Ox Baker

Personal information
- Born: Douglas Baker April 19, 1934 Sedalia, Missouri, U.S.
- Died: October 20, 2014 (aged 80) Hartford, Connecticut, U.S.
- Cause of death: Myocardial infarction

Professional wrestling career
- Ring name(s): Doug Baker Ox Baker The Ox The Arkansas Ox
- Billed height: 6 ft 3 in (191 cm)
- Billed weight: 308 lb (140 kg)
- Billed from: Waterloo, Iowa
- Trained by: Buddy Austin Pat O'Connor Bob Geigel
- Debut: June 20, 1958
- Retired: June 21, 2008

= Ox Baker =

American wrestler & actor (1934–2014)

Douglas Baker (April 19, 1934 – October 20, 2014), known professionally as Ox Baker, was an American professional wrestler and actor. He was famous for his distinctive eyebrows and finishing move, the Heart Punch, sometimes called the "Hurt Punch", after Baker's famous catchphrase "I love to hurt people!". He appeared in several films including Blood Circus and Escape from New York.

==Early life==
Baker was an accomplished high school athlete in his adopted hometown of Waterloo, Iowa, but he quit school.
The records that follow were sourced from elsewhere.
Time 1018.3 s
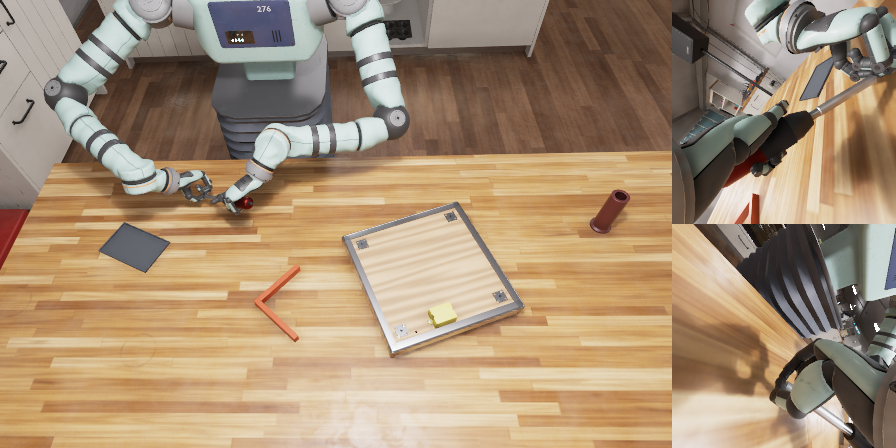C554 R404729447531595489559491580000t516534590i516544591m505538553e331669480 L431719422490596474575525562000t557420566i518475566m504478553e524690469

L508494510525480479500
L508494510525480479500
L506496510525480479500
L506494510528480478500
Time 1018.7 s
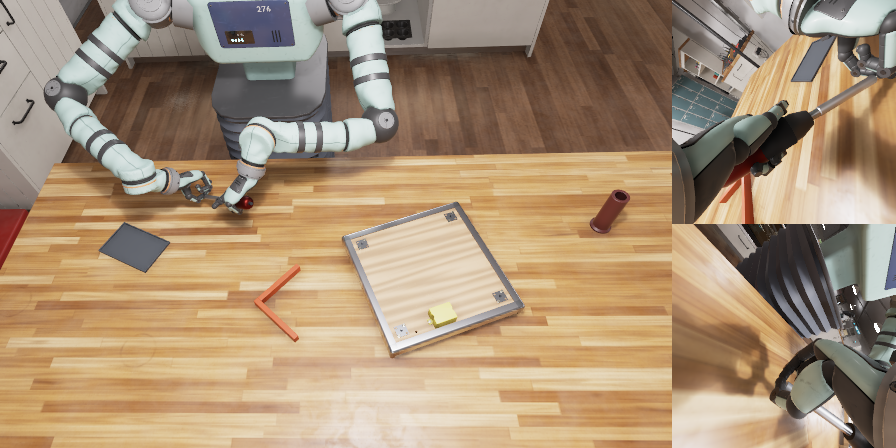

Later, he began wrestling to provide financial support to his family, having married and had children at a young age.

==Professional wrestling career==
===Early career===
Baker was trained by Buddy Austin, Pat O'Connor, and Bob Geigel. He then had his debut in 1964. As time went on, he was winning a majority of his matches by knockout caused by the Heart Punch; he later renamed the move the Hurt Punch when Stan Stasiak, from whom Baker adopted the move, objected. Initially debuting as a kind, horn-rimmed-glasses-wearing country simpleton, Baker later turned into a villain.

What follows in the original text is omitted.